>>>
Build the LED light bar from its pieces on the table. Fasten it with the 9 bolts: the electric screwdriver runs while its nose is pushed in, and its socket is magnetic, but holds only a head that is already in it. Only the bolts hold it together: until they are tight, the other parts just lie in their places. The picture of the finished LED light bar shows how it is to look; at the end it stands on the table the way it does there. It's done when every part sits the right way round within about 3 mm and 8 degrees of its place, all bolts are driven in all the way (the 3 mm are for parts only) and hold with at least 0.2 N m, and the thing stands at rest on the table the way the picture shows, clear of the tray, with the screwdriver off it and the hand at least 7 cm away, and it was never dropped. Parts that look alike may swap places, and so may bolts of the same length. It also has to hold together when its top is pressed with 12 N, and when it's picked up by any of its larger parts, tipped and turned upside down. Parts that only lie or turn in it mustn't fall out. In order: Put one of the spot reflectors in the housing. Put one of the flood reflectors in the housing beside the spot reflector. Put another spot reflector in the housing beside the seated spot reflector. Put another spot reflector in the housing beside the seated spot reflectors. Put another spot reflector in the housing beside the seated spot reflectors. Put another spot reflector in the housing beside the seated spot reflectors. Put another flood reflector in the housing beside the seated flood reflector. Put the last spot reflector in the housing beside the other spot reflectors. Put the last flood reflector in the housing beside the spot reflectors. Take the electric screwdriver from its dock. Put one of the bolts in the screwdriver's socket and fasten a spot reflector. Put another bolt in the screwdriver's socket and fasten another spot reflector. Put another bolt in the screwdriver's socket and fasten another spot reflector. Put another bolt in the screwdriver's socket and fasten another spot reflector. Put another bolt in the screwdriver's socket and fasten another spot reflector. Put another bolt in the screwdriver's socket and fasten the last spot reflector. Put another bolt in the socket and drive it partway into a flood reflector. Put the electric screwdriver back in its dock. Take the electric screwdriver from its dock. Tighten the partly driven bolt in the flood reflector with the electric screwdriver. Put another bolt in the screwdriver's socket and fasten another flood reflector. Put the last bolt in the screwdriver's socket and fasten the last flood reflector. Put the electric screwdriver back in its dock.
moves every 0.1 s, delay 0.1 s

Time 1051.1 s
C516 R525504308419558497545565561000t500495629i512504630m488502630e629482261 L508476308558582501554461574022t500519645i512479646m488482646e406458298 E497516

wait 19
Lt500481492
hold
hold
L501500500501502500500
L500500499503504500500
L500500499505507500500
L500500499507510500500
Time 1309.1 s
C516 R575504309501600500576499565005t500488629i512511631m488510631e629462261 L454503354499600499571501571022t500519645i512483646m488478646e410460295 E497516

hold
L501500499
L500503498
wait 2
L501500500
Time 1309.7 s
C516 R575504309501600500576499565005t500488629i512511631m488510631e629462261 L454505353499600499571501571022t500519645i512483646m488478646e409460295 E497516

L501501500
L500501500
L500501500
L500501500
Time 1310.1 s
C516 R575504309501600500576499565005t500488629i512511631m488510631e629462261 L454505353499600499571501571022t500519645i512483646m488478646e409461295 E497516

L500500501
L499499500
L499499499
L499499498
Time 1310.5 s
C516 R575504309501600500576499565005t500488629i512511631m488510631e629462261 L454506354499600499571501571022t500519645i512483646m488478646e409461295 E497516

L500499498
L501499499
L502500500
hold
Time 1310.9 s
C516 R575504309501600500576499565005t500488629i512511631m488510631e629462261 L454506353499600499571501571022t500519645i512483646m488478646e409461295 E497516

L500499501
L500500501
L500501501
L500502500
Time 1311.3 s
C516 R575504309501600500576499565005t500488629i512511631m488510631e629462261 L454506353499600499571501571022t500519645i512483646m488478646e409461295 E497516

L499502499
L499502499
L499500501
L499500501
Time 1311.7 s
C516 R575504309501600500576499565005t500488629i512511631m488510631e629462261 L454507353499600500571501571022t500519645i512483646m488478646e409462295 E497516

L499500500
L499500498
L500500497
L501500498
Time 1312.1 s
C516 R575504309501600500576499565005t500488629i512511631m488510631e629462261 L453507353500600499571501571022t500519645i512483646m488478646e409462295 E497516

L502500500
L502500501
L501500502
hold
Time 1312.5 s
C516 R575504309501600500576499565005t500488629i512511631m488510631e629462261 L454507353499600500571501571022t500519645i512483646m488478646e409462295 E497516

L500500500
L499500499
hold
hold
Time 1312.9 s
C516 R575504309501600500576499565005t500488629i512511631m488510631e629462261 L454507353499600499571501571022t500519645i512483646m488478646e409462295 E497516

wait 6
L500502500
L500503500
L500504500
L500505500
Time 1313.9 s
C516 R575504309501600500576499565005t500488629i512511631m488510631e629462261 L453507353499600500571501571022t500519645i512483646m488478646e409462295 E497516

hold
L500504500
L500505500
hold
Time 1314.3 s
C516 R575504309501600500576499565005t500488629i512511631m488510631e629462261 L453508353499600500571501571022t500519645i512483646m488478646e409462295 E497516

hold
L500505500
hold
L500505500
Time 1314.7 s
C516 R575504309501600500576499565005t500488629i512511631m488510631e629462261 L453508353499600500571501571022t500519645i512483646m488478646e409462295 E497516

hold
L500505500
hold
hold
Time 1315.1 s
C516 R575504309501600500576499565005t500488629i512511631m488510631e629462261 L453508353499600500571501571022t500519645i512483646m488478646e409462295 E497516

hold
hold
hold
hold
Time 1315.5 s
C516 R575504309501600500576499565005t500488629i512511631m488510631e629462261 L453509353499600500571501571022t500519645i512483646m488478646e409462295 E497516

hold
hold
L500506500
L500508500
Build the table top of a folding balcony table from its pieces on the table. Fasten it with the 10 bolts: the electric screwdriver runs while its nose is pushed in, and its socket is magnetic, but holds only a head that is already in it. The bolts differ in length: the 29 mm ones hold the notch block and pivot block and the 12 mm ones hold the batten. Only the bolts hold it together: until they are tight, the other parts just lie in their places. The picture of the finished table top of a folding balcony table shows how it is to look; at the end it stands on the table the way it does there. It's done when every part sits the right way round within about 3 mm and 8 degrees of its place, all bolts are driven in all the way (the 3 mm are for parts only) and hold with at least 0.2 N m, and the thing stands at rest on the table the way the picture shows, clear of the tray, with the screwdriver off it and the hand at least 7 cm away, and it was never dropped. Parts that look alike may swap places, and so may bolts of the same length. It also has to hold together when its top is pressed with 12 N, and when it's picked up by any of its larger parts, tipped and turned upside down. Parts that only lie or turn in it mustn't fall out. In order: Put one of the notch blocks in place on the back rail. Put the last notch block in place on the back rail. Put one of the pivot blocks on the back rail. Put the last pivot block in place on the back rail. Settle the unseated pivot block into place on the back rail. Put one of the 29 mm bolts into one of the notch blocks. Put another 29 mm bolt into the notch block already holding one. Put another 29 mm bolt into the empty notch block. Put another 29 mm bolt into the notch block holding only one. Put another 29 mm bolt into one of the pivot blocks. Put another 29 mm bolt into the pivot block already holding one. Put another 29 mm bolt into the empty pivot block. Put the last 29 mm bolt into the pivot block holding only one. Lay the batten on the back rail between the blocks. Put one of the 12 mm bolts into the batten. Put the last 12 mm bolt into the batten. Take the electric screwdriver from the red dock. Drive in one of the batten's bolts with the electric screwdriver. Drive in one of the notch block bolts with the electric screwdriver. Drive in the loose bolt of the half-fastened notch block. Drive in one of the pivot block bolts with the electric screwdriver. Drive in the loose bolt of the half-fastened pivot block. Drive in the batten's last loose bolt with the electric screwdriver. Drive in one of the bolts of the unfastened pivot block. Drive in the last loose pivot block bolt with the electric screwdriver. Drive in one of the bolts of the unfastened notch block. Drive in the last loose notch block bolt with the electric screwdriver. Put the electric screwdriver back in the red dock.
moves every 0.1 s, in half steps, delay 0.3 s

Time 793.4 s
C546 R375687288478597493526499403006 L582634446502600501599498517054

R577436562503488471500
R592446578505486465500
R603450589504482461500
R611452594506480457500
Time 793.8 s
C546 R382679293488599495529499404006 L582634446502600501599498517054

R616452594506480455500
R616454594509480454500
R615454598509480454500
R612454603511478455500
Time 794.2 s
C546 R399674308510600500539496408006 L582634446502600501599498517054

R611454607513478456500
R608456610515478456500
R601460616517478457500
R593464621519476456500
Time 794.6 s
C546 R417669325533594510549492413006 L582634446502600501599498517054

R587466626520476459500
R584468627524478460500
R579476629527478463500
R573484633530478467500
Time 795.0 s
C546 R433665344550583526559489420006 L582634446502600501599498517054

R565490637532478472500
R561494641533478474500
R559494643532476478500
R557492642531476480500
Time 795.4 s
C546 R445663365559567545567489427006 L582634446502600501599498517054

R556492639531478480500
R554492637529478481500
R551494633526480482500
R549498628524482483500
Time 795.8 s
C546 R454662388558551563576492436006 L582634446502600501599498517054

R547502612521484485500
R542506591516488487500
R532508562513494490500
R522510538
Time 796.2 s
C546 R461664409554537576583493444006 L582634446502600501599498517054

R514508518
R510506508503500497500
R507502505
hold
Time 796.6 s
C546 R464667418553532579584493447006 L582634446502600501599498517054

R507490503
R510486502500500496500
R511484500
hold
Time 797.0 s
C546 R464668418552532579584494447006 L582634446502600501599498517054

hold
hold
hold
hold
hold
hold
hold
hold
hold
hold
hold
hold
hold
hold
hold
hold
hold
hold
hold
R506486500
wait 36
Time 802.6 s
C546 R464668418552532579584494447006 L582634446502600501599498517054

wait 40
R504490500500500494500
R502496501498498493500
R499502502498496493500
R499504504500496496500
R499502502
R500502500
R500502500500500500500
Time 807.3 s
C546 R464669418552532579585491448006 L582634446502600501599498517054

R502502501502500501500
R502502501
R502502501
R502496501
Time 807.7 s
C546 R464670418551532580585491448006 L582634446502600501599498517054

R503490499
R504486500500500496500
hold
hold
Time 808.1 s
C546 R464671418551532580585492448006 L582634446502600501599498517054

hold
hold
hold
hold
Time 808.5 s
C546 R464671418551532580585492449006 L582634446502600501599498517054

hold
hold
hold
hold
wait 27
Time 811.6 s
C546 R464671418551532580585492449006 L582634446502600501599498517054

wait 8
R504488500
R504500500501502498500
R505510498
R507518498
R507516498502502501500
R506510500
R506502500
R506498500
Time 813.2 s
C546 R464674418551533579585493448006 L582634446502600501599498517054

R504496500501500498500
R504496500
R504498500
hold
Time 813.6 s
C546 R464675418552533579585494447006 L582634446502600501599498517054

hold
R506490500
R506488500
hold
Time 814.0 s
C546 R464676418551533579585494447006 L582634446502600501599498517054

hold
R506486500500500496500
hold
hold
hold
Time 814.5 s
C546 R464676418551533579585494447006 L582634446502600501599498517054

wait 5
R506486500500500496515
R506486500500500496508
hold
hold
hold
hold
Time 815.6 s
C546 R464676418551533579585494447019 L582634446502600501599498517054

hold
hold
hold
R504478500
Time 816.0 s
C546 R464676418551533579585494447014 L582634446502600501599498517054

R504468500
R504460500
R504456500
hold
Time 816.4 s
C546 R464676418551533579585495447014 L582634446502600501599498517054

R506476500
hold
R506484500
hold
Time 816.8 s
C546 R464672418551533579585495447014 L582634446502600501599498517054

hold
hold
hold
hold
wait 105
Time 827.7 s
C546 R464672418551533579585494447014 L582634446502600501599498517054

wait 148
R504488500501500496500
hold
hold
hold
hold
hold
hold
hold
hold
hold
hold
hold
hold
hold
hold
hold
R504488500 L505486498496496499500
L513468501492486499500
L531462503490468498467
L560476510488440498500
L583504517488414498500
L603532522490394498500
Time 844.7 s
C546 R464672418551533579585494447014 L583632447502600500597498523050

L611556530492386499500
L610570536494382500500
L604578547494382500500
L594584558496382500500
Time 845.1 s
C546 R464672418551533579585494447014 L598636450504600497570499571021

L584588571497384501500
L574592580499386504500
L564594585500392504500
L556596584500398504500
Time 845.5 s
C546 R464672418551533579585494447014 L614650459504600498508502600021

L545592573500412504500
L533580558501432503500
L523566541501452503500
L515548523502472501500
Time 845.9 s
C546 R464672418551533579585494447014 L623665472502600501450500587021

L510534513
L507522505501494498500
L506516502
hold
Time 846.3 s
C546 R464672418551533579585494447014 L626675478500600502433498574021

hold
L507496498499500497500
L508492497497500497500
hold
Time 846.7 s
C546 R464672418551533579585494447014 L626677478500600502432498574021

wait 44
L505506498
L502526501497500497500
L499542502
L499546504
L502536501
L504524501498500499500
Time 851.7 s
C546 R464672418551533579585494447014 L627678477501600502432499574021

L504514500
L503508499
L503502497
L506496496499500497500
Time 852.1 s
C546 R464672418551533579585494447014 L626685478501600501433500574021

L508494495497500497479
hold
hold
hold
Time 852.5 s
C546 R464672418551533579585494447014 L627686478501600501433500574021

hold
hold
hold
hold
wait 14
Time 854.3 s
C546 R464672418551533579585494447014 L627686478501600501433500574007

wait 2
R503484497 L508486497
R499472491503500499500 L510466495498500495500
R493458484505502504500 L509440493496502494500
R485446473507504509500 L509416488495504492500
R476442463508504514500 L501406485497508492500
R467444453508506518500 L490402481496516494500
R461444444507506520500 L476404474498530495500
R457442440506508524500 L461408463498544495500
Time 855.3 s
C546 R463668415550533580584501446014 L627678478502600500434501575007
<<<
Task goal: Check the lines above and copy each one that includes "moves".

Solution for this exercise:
moves every 0.1 s, delay 0.1 s
moves every 0.1 s, in half steps, delay 0.3 s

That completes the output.